I didn’t have to wait long. I heard the front door open and the three goons from inside headed out. No hint of them searching for an intruder. They walked quietly to the Wolseley and got in. The last guy out turned as he closed the gate, trying to minimize the squeaking. His face in the streetlight was shadowed by the brim of his hat but he seemed to look directly at me and my chest went very tight very fast. He turned and got into the car and they coasted down the incline for a hundred yards before starting the engine.
In the sterile Milngavie quiet I could hear the car until it faded into the far distance. Still I waited another ten minutes to reassure myself there hadn’t been a fifth goon left inside McGahern’s house before I made my way as quietly as possible across the grass, through the gate and back towards where I had parked the car.
While I waited I thought about the figure I had seen in the light of Tam McGahern’s kitchen and the strange language he had spoken to the other two men. They had looked foreign. Dark. But, whatever lingo he had been speaking, it had done nothing to dispel the impression I had of him the first time I’d met him. He still reminded me of the actor Fred MacMurray.
CHAPTER SEVENTEEN
I lit a cigarette to dampen down the cough that had woken me. It was already light and I heard the sound of a draughthorse’s hooves outside on Great Western Road. A factory whistle flatly sounded the beginning of a day’s monotony for the masses somewhere far across the city.
I swung my legs around and sat on the edge of the bed smoking for a while before I pulled the brown envelope from under my pillow.
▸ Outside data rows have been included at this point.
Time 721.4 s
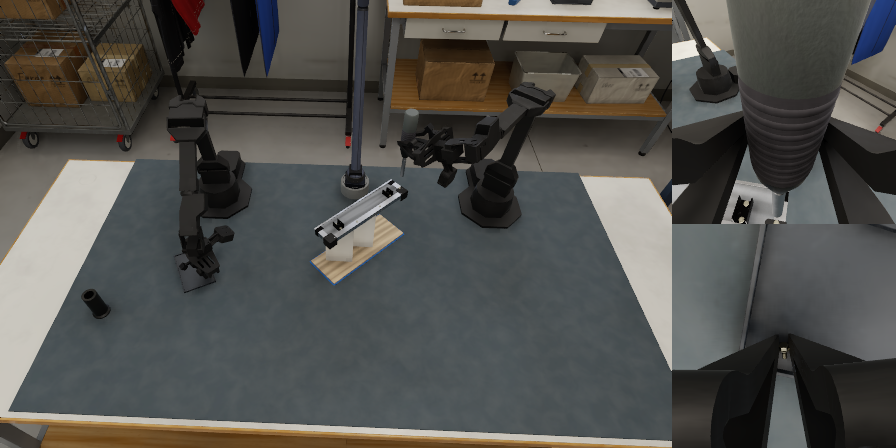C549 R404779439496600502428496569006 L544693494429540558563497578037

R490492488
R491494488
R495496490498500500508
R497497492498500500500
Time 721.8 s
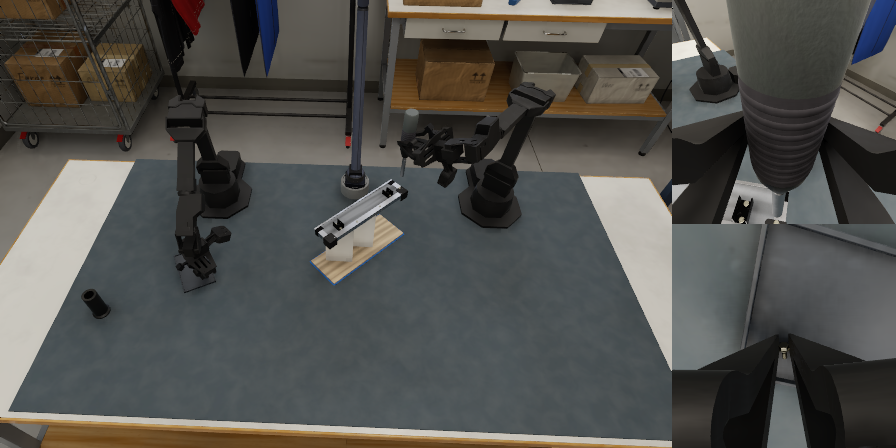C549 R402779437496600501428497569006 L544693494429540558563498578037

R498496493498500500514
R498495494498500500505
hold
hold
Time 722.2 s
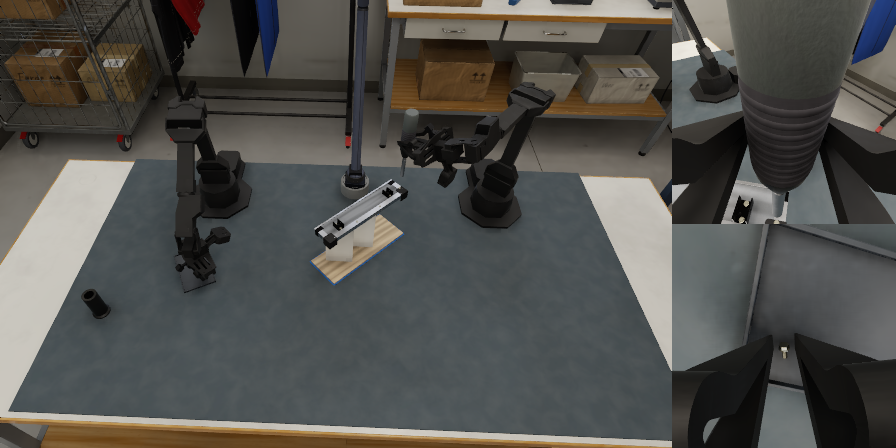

I had stuffed the cash, the wartime photograph and the notebook I had found at McGahern’s into the envelope and hidden it there. It had been after one by the time I got in and I had seen the brief cold glow of Mrs White’s light under her door when I tiptoed in, switched on just long enough to let me know I’d disturbed her. There had been no way I could have started lifting the lid on my floorboard hidey-hole and I had been too tired to start hollowing out another book.
I sat stubbornly staring at the notebook, refusing to accept that the meaning of the rows of numbers and letters was never going to leap out at me spontaneously. After ten minutes I soothed my frustration by counting the money again. I had come out of this very nicely. And coming out of it was exactly what I wanted to do. I would give up on the two hundred Willie Sneddon was going to give me for a name. I even considered giving him the hundred back – after all I was well ahead of the game – but I decided against it. Doing that would only signal that, somehow and somewhere along the line, I had scored. I would simply tell Sneddon that I had drawn a blank: that no one was holding out on me, it was just that they really didn’t have a clue who was behind the McGahern thing.
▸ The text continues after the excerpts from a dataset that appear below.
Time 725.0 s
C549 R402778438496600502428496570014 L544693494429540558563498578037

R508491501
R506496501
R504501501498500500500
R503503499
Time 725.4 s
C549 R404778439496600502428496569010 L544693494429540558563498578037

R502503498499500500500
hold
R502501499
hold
Of course I had started the whole thing myself out of sheer curiosity and bloody-mindedness, but a couple of thousand quid did a lot to assuage one’s curiosity. Maybe it was time to move on. Or even go home. I now had a reasonable amount of cash behind me, not a fortune, but enough to go a long way in Canada. And, of course, my folks had money.
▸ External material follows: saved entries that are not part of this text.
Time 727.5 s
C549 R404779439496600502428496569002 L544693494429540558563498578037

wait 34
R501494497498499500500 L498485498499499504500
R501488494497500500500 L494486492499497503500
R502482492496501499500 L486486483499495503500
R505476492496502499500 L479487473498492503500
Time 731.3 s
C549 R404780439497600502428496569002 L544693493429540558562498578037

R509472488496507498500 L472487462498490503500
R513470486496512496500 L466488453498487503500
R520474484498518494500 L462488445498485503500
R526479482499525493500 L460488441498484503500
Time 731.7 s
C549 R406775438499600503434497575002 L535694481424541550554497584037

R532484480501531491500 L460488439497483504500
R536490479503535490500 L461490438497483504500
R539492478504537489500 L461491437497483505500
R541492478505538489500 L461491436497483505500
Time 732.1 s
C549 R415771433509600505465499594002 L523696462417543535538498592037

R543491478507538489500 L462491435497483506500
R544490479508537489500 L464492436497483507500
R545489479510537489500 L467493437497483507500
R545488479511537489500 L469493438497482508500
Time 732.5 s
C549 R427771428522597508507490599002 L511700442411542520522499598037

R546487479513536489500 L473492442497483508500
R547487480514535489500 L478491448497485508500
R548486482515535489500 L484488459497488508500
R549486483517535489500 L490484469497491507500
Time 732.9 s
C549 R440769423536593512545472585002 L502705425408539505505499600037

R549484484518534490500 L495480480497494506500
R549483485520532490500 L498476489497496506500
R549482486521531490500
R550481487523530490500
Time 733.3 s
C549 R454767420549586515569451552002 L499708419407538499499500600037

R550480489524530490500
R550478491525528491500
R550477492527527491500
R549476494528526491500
I had a vague and goofy image of myself buying a place in Rothesay or Quispamsis with a boat moored at Gondola Point, an image that impossibly included Mrs White and her kids. But I was kidding myself: it hadn’t been the want of cash that had kept me here. Everybody would be expecting the return of the Kennebecasis Kid: the youth I had been and was no more. Probably the youth I had never been: the truth was that there had always been something in me. A bad seed. The war had just cultivated it. There were a lot of adjectives to describe how men came out of the war: changed, disillusioned, dead. The adjective I used for myself was dirty. I came out of the war dirty and I didn’t want to go back to Canada until I felt clean about myself. But the truth was as time went on and I mixed with the people I mixed with I just got dirtier.